Only a mechanic with the list of part numbers could tell for sure. My first guess might be the wet compass, or the galley coffee pot. The TCAS control head wasn't original in the -200, but the ones installed in those aircraft might still work in a NG; not sure if a Max needs a different one or not. Some other obscure part might fit the bill, but I don't know what. Roller for the toilet paper holder, maybe? Plastic guards on the guarded switches? Individual switches for things like generators and hydraulic pumps, perhaps.
The commonality is less from the -100/-200 to the Max, as it is from the -100/-200 to the "Classic" series (-300 thru -500) to the NG and then to the Max. For each step, it was a common type rating and fairly quick "differences training". The Max has plenty of switches and conventions that are very close to the -200, just not quite identical. For instance, the Max still uses a Master Caution system, rather than an EICAS. Reason? To maintain backward compatibility to the Next Gen aircraft, which didn't have an EICAS in order to maximize compatibility with the Classics. Likewise, much of the overhead panel would be recognizable to a 737-200 pilot, and nearly identical to a Classic overhead. Not "same part number" identical, but very, very close.

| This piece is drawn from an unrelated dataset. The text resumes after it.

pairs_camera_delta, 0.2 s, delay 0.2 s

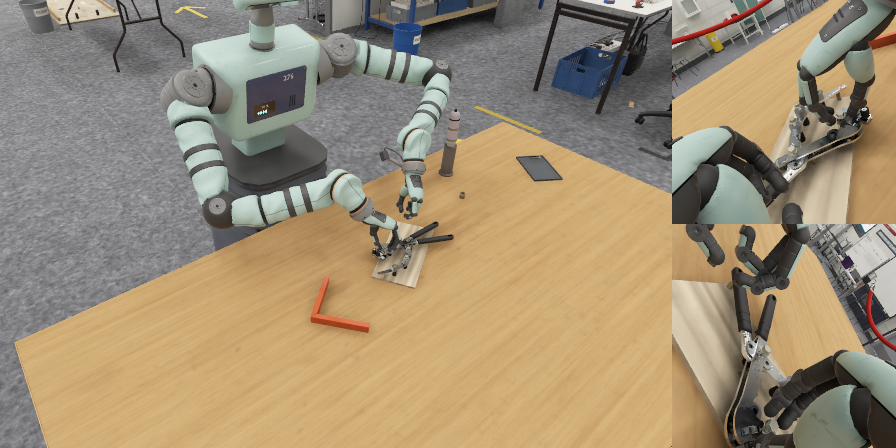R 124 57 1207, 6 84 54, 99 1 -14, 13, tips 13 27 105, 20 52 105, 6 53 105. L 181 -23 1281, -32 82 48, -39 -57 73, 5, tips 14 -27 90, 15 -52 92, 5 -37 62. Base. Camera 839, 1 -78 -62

A pilot who has flown both pointed out that the 737 NG is a newer design than the 777, even though the latter when it rolled out 20+ years ago was far more automated than the Max is today!
Certainly not simply a marketing device but very real similarities and roots to the past. I doubt many parts from a 50 year old Corvette would fit a brand new one, either, but that doesn't deny the lineage dating back to the original!